Obwohl er in starkem Maße an Naturwissenschaften interessiert war, wandte er sich in Ermangelung ausreichender Studienbedingungen einer juristischen Ausbildung zu. 1767 wurde Jefferson in die Rechtsanwaltschaft aufgenommen. Zwei Jahre später wählte man ihn in das Abgeordnetenhaus von Virginia. Jefferson profilierte sich als aufgeklärter Geist, der sich zum philosophischen Fürsprecher der amerikanischen Unabhängigkeitsbewegung entwickelte.
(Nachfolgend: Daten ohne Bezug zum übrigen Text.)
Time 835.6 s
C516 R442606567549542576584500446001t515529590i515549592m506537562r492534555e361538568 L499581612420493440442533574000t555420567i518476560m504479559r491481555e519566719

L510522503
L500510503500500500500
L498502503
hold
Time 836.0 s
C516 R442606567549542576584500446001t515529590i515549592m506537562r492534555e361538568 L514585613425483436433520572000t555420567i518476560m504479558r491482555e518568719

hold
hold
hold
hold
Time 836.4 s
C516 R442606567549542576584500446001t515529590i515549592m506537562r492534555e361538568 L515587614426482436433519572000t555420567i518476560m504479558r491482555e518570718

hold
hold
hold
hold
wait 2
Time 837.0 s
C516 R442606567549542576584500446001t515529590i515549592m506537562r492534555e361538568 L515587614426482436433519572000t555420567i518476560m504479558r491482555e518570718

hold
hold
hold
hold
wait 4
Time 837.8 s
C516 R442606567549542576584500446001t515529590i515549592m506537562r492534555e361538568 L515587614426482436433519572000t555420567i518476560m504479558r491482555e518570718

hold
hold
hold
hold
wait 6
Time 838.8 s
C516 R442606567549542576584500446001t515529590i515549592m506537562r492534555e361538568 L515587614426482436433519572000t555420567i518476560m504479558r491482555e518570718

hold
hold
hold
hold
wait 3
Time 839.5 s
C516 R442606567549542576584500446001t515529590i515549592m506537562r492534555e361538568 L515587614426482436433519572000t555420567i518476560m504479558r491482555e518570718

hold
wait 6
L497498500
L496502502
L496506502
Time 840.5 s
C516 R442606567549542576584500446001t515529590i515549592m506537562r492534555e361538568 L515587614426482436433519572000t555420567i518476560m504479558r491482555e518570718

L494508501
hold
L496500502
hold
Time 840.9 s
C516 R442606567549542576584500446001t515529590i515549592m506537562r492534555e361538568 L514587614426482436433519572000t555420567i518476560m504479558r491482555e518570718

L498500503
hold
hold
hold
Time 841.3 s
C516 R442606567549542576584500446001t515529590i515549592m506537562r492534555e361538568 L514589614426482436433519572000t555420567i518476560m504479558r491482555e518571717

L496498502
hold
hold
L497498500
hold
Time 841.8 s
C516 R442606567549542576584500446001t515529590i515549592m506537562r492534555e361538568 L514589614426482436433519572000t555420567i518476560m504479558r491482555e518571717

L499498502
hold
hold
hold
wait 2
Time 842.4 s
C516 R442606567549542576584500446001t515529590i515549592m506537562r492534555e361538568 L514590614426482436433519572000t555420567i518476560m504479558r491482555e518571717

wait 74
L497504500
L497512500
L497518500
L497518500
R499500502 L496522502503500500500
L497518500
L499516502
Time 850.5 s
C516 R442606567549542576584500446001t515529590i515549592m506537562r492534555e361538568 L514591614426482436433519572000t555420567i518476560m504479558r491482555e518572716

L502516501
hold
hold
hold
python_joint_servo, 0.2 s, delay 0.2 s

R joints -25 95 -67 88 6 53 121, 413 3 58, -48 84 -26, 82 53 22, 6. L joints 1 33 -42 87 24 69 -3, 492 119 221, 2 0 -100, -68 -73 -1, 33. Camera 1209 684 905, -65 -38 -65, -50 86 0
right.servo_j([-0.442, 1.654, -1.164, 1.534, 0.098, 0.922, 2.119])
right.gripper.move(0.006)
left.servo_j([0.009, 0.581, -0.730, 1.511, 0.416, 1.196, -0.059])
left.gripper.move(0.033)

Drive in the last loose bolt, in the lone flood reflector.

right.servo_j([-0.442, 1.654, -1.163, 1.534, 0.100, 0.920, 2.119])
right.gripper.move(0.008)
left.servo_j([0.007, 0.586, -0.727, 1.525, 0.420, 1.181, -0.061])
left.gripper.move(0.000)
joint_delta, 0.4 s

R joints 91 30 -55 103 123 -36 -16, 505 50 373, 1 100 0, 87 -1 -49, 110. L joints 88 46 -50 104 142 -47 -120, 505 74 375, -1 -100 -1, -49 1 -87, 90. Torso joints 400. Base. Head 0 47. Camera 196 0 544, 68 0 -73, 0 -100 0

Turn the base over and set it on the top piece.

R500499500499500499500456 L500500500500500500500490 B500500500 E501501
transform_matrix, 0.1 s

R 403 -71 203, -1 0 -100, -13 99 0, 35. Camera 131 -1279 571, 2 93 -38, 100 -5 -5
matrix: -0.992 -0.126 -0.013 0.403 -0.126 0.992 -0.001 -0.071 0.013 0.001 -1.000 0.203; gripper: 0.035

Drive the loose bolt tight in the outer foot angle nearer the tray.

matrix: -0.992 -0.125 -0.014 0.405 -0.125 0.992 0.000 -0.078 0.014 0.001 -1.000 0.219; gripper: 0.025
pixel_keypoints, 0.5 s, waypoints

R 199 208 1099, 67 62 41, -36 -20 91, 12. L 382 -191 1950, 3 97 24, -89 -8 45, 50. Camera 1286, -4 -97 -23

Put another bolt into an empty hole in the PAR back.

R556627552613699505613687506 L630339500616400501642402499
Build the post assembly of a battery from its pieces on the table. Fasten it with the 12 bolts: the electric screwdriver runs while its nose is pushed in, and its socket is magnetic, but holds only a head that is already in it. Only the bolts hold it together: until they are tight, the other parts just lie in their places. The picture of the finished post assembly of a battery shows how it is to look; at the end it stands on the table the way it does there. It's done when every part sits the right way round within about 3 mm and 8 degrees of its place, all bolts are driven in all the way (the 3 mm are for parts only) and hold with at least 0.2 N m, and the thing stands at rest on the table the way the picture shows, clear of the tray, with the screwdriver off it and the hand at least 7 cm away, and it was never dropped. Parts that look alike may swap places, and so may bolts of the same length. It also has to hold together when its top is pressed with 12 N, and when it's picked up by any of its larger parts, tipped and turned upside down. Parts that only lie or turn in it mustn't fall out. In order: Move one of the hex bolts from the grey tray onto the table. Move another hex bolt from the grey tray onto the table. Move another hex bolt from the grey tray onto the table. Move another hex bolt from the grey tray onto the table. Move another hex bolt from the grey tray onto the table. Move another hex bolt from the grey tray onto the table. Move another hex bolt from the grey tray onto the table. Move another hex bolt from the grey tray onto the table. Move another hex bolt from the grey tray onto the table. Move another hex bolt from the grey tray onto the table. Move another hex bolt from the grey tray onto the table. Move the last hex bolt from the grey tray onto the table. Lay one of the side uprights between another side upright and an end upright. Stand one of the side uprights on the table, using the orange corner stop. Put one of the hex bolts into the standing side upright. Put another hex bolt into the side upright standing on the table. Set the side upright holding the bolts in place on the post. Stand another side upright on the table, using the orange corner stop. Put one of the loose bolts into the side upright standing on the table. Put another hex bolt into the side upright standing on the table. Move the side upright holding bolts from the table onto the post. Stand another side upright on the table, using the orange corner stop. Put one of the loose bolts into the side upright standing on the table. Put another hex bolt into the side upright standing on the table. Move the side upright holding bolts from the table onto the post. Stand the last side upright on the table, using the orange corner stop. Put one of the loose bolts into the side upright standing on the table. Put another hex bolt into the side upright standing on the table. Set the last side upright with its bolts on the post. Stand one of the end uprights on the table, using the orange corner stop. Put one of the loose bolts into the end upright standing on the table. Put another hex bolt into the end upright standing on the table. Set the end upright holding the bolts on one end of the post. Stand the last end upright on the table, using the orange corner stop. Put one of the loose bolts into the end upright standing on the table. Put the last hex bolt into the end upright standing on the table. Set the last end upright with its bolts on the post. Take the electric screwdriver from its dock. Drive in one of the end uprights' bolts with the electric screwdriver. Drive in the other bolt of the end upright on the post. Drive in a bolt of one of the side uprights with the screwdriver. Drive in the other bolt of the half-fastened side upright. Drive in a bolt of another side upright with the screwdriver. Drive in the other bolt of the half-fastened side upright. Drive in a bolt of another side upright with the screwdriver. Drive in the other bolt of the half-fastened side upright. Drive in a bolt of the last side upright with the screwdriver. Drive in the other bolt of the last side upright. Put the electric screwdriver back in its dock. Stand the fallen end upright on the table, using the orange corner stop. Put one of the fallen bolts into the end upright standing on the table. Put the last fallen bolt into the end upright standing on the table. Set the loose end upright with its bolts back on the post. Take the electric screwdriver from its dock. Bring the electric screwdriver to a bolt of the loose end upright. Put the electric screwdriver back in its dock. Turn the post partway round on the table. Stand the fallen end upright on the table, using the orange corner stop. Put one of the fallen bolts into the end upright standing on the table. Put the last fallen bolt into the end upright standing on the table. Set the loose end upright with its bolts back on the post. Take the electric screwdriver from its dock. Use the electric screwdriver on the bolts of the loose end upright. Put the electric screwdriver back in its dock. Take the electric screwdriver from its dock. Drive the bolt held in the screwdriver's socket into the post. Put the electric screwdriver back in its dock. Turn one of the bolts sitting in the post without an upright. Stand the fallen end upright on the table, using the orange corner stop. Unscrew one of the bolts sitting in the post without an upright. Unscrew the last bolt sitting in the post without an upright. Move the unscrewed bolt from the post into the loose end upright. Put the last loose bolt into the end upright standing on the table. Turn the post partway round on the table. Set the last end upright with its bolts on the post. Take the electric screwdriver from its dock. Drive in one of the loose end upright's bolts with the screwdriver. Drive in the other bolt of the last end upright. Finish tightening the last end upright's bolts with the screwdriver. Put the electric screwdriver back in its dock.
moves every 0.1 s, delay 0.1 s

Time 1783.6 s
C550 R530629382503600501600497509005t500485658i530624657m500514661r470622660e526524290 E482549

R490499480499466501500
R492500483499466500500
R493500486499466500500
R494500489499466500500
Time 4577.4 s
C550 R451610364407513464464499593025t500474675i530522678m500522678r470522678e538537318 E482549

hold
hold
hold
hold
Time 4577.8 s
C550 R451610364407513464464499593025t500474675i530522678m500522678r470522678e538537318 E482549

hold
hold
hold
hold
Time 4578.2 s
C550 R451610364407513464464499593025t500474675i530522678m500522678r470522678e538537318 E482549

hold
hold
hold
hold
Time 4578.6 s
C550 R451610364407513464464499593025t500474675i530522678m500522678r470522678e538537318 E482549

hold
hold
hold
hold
Als Führer des kolonialen Widerstands gegen Großbritannien berief er sich in seiner Philosophie auf grundsätzliche Verfassungstraditionen des Mutterlands, die er gegen dessen Vormacht- und Kolonialpolitik wendete.

Jeffersons bedeutendster Beitrag zur öffentlichen Debatte in der amerikanischen Revolution war seine Abhandlung über "A Summary View of the Rights of British America" von 1774. In den Jahren 1775/1776 und 1783 machte Thomas Jefferson als Mitglied des Kontinentalkongresses seinen Einfluss auf den Verlauf der Revolution geltend. Seine wichtigste Leistung in diesem Zusammenhang war die Ausarbeitung der amerikanischen Unabhängigkeitserklärung vom 4. Juli 1776, an der er neben John Adams und Benjamin Franklin in herausragender Weise beteiligt war. In Virginia setzte sich Jefferson als Abgeordneter und als Gouverneur (1779-1781) für die Abschaffung feudaler Vorrechte, die Trennung von Kirche und Staat sowie für die Errichtung eines öffentlichen Bildungssystems ein, das in dieser Form allerdings nicht verwirklicht werden konnte.

Ab 1784 hielt sich Jefferson in diplomatischen Diensten in Frankreich auf, wo er ein Jahr später die Nachfolge des amerikanischen Gesandten Benjamin Franklin antrat. Diese Funktion nahm er bis 1789 wahr. Nach seiner Rückkehr in die USA wurde Jefferson unter der Administration von George Washington zum Staatssekretär des Auswärtigen berufen. Als solcher amtierte er bis 1793. Unter dem nachfolgenden Präsidenten John Adams nahm Jefferson dann von 1797 bis 1801 die Funktion des Vizepräsidenten der USA wahr. Im Präsidentschaftswahlkampf von 1800 wurde Jefferson zum dritten Präsidenten der USA gewählt, der sein Amt am 4. März 1801 in der neuen amerikanischen Hauptstadt Washington antrat.

Während der doppelten Amtszeit 1801 bis 1809 war seine Innenpolitik gekennzeichnet von einer Reforminitiative, die die Stärkung der Pressefreiheit, die Lockerung des Staatsbürgerrechts, die Herstellung der inneren Handelsfreiheit und den Abbau der Staatsverschuldung umfasste. 1803 setzte Jefferson den Kauf des ausgedehnten Louisiana-Territoriums von Frankreich durch. Von 1804 bis 1806 förderte er die Westausdehnung der USA durch die "Lewis-and-Clarke-Expedition". Nach dem Ausscheiden aus dem Präsidentenamt, das 1809 von James Madison übernommen wurde, bewahrte Jefferson noch lange seinen Einfluss auf das politische und geistige Leben in den USA. Er setzte sich wiederholt für eine schrittweise Emanzipation der Sklaven und eine Revision der Virginia-Verfassung ein.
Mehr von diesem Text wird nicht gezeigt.